2014 Indian film by Ramu

Theriyama Unna Kadhalichitten ( I fell in love with you without knowing) is a 2014 Indian Tamil film written and directed by Ramu. The film features Vijay Vasanth and Resna Pavithran in the lead roles, and was released in October 2014.

==Cast==
- Vijay Vasanth as Karthik
- Rasna Pavithran as Gayathri
- Pawan as Prakash
- Uma Padmanabhan
- Nizhalgal Ravi
- Mayilswamy
- Pandu
- Rajya Lakshmi
- Special appearances in the introduction song

- Ajay Raj
- Aravind Akash
- Premgi Amaren
- Sakthi Saravanan
- Venkat Prabhu
- Leo Sivadass

==Production==
The film marked the first production venture of V Vinoth Kumar and he chose to name his studio as Triple V Productions after his father entrepreneur H. Vasanthakumar, his brother actor Vijay Vasanth and himself. He was impressed by a script written by K. Ramu, who waited a few years to narrate the film to a producer, having previously directed television serials and apprenticed under Priyadarshan.
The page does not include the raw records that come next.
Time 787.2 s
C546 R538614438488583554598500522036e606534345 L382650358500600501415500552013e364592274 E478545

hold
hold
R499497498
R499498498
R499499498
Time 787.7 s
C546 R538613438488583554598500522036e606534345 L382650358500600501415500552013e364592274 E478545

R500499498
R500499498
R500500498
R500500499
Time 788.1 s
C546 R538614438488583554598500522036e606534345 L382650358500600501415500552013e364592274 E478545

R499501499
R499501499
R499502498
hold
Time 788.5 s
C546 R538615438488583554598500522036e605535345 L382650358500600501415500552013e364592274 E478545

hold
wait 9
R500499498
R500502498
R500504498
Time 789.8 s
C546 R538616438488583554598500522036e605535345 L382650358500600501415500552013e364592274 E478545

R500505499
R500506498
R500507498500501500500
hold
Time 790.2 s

The film's soundtrack was launched in July 2013 with several of Vijay Vasanth's co-stars from Chennai 600028 (2007) in attendance. The film had a delayed release, and was stuck for close to a year after production had finished.

==Release==
The film had a limited release across Tamil Nadu on 2 October 2014, owing to the presence of bigger budget films at the box office. It opened to negative reviews with a critics from The Hindu noting "there is little that is credible" about the venture. The Indian Express noted "Towards the latter part, the narration peps up, maintaining interest and pace till the end. Makes one wonder if it's the same director who had directed the first half". The film, nevertheless, celebrated a success meet to promote the film. The satellite rights of the film were sold to Vasanth TV.